A fuel injection valve for high-pressure injection of fuel from a high-pressure reservoir into a combustion chamber of an internal combustion engine, especially a diesel engine, is described. The fuel injection valve has a magnet valve by means of which the fuel pressure can be either relieved (injection position) or built up (closing position) in a control chamber via a throttle having at least one throttle conduit segment defined by conduit walls. According to the invention, the throttle conduit segment is embodied substantially in the form of a variable aperture, or a variable throttle aperture.

Description

PRIOR ART

The invention relates to a fuel injection valve for high-pressure injection of fuel from the high-pressure reservoir into a combustion chamber of an internal combustion engine as generically defined by the preamble to claim 1.

One such fuel injection valve is described in German Patent Disclosure DE 196 19 523 A1. In this known injection valve, the control of the injection is effected electrohydraulically, by delivering fuel from the high-pressure reservoir at high pressure to a control chamber. By means of this control pressure, the valve member of the fuel injection valve is then kept in the opening position. This is attained because the control surface area of the valve member acted upon by the control pressure is greater than the area acted upon of the shoulder of the nozzle needle of the fuel injection valve. The control chamber communicates permanently with the high-pressure reservoir, specifically in throttled fashion, and it can be relieved via a further throttle with a throttle conduit segment. This latter throttle is controlled by a magnet valve. As soon as the magnet valve opens this throttle, the control chamber is relieved, and as a result the pressure at the pressure faces of the valve member of the injection valve is sufficient to allow it to be put into the open position or in other words the injection position, during which the injection takes place. If this throttle is now closed again by the magnet valve, an increase of pressure occurs in the control chamber, and as a consequence the valve member is returned to the opening position. The fuel injection valve also has a relief line, leading away from the electromagnet of the magnet valve, and the fuel quantity diverted at the aforementioned throttle can flow out to a relief chamber via this line.

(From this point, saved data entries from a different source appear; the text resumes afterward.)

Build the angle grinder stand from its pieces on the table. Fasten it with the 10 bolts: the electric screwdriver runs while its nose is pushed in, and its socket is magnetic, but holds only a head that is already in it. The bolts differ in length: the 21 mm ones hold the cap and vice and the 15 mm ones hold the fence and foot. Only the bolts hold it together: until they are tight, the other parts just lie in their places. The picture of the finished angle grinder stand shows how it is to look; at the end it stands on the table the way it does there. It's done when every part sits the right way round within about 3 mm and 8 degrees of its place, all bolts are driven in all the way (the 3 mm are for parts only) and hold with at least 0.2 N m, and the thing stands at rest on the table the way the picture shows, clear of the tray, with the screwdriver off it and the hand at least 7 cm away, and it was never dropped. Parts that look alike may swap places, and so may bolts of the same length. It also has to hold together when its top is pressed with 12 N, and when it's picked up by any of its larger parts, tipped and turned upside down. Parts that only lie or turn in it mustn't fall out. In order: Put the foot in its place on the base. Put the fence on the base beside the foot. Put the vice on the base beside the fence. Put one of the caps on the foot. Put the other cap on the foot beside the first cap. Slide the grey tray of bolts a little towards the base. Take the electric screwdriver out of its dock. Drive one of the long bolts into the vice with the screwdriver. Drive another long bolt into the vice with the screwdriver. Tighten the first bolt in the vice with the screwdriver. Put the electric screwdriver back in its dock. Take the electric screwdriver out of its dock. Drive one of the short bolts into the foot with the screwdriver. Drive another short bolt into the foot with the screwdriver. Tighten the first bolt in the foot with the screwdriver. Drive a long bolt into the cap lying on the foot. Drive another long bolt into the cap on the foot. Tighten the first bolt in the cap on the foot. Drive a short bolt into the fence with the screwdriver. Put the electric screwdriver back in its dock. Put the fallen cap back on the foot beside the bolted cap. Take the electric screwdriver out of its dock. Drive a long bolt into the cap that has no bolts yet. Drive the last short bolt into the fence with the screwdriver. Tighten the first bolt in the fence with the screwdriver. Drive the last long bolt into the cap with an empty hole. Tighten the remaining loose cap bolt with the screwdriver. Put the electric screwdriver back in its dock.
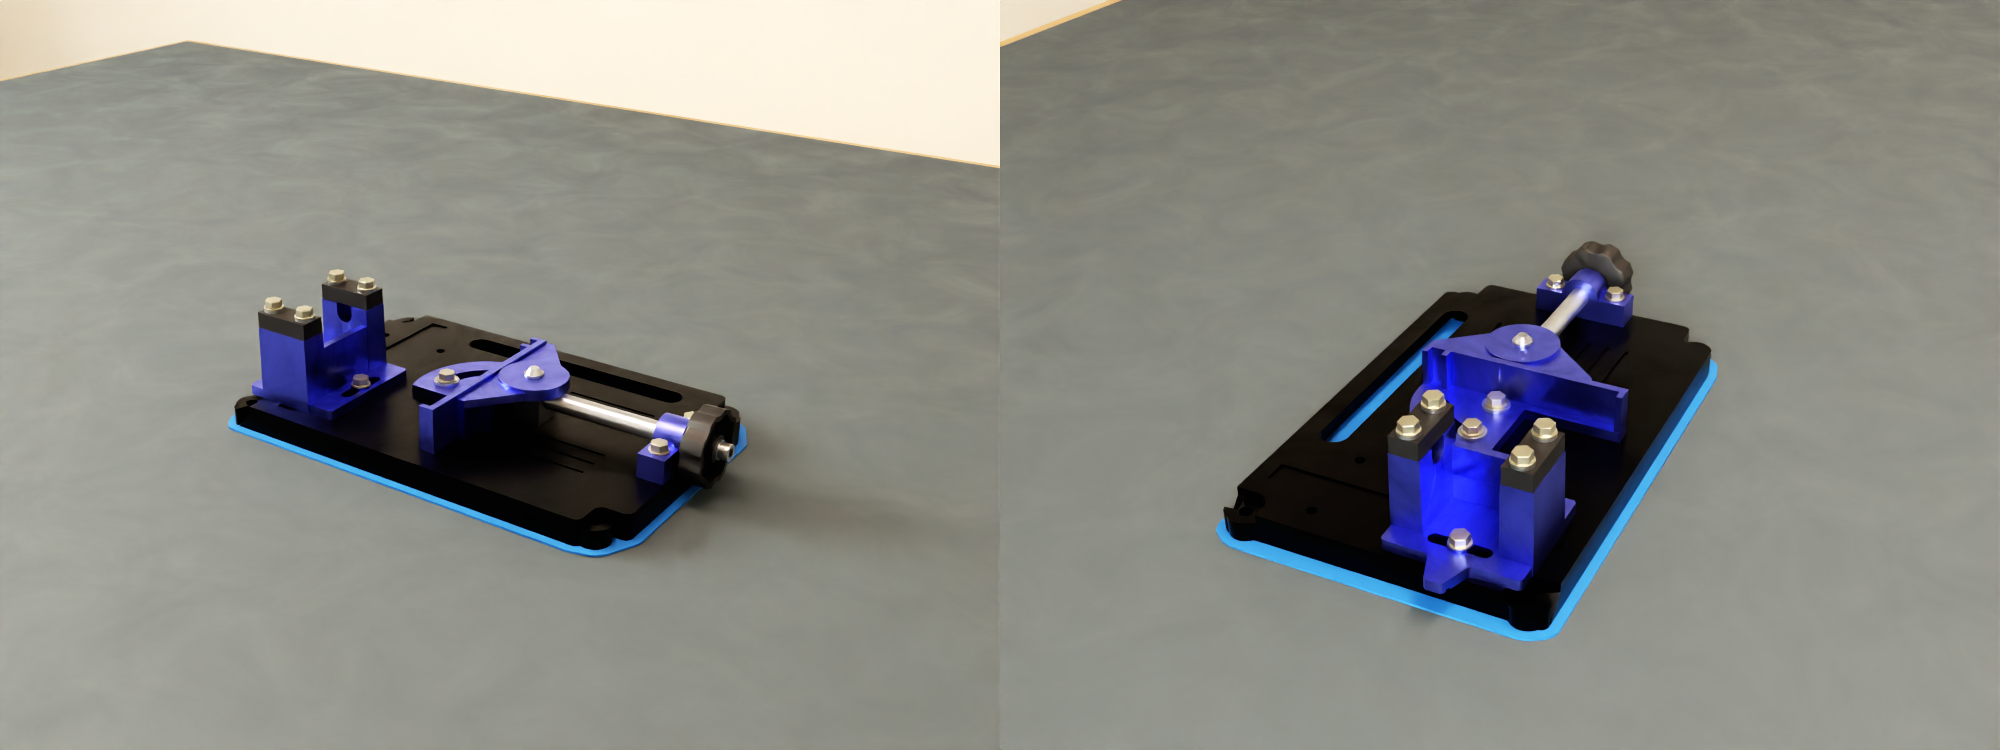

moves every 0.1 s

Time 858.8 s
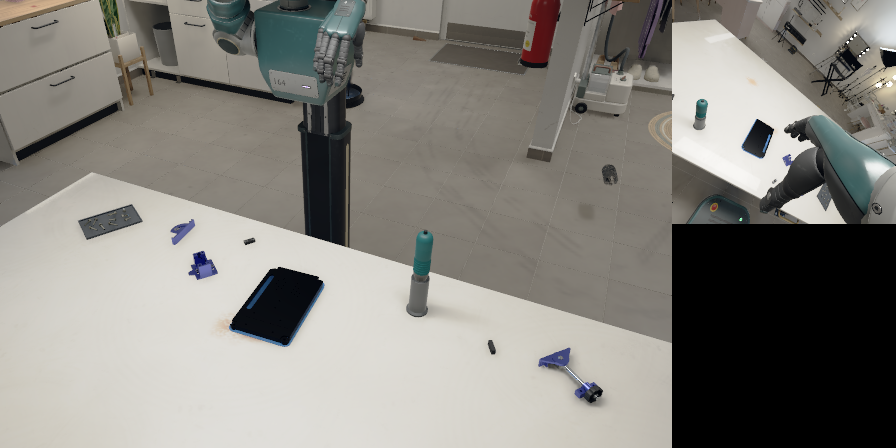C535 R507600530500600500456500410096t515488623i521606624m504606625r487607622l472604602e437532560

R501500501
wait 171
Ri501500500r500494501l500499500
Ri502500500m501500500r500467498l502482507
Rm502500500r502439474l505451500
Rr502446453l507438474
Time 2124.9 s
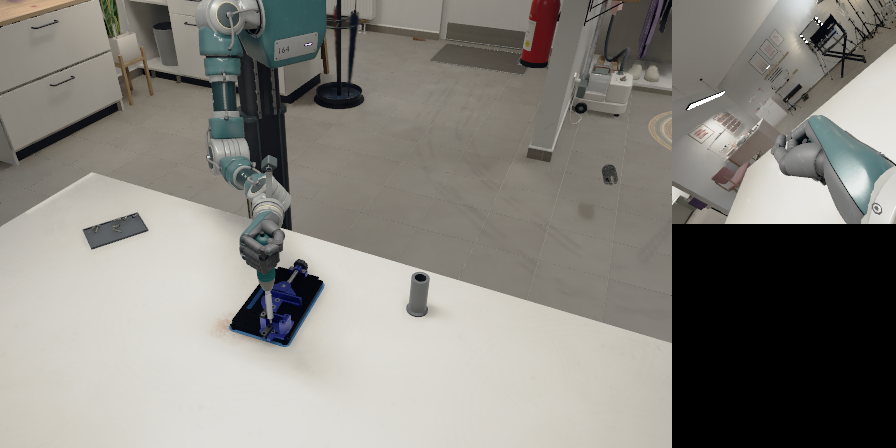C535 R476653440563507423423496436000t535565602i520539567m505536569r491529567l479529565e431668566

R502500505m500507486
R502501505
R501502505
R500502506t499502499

A similar basic layout is also described in European Patent Disclosure EP 0 661 442 A1. The throttle, which is controllable by means of the magnet valve and which seals off the side of the fuel injection valve toward the relief line or opens it and connects it with the control chamber, has two cylindrically embodied conduit portions. The first conduit portion, which represents the actual throttle conduit cross section, is relatively long compared to its diameter and discharges with an abrupt change in cross section into the second cylindrical portion, which has a considerably larger cross section and establishes the communication between the actually thin, long throttle conduit segment and the control chamber.

Especially in the case of the slender, long and thin throttle conduit segments, the flow of fuel has enough time to develop in such a way that the fuel presses against the conduit walls. With such narrow throttle conduit cross sections, however, this entails not inconsiderable flow losses. To reduce the flow losses, the course taken is to lap the conduit walls of these throttle conduit cross sections in order to reduce their roughness. This involves major technological effort, however, which means high production costs. Particularly with very narrow throttle conduit cross sections, this kind of superfine surface machining runs up against the limits of technical feasibility, taking reasonable costs into account.

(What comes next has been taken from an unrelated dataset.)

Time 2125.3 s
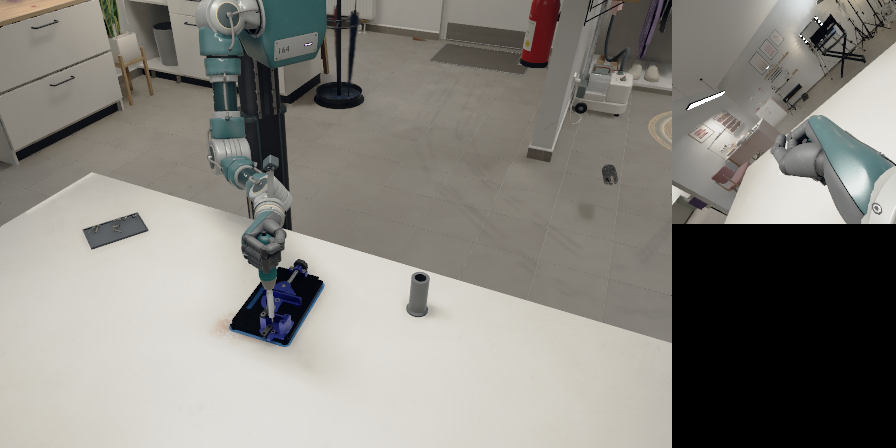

The object of the invention is therefore to create a fuel injection valve whose throttle between the magnet valve and control chamber can be manufactured at little production effort or expense and with low flow losses.

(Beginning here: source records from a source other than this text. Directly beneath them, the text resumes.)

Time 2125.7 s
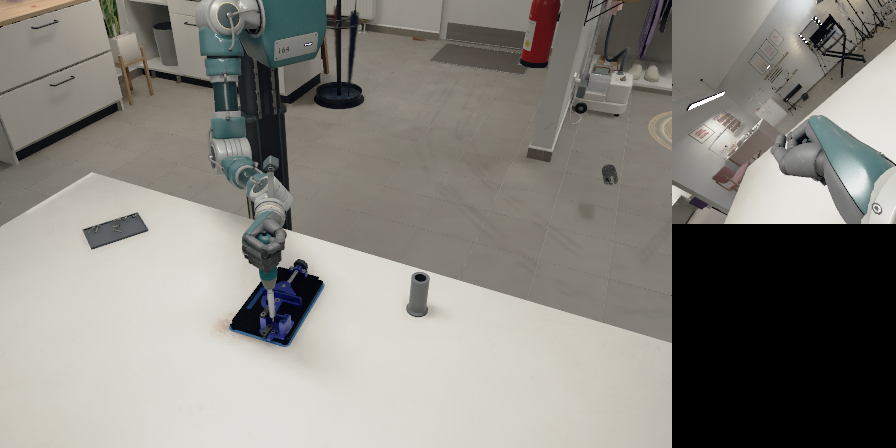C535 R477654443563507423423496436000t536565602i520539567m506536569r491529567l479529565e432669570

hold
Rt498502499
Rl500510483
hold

This object is attained with a fuel injection valve is having the characteristics of claim 1. Expedient refinements are defined by the dependent claims.

ADVANTAGES OF THE INVENTION

The fuel injection valve according to the invention for the high-pressure injection of fuel from a high-pressure reservoir into a combustion chamber of an internal combustion engine, specifically a diesel engine, has a magnet valve by means of which the fuel pressure in a control chamber, via a throttle which has at least one throttle conduit segment with conduit walls, can be relieved, which corresponds to the injection position of the fuel injection valve, or built up, which corresponds to the opening position of the fuel injection valve, or the noninjection position. According to the invention, the throttle conduit segment is embodied substantially in the form of a variable aperture. Because the throttle conduit segment is embodied as a variable throttle aperture, an intentional influence is exerted on the development of the flow in the throttle conduit cross section, by making the actual throttle conduit segment so short that in its action it is like a variable aperture, in which when there is a flow to it, the conduit portions preceding the variable aperture and the fuel injection valves downstream of the variable aperture are substantially untouched by the flow at their conduit walls. This creates less flow resistance, on the one hand, so that the control behavior of the fuel injection valve can be improved considerably. On the other, because the throttle conduit cross section is embodied as a variable aperture, the complicated and expensive superfine surface machining in the otherwise relatively narrow flow conduit is dispensed with. As a result, the production costs can be reduced. Moreover, this reduces the influence of the precision of production on the flow behavior in such a throttle, since the flow through the immediate region of the throttle is substantially independent of the form of the surface of the remainder of the conduit.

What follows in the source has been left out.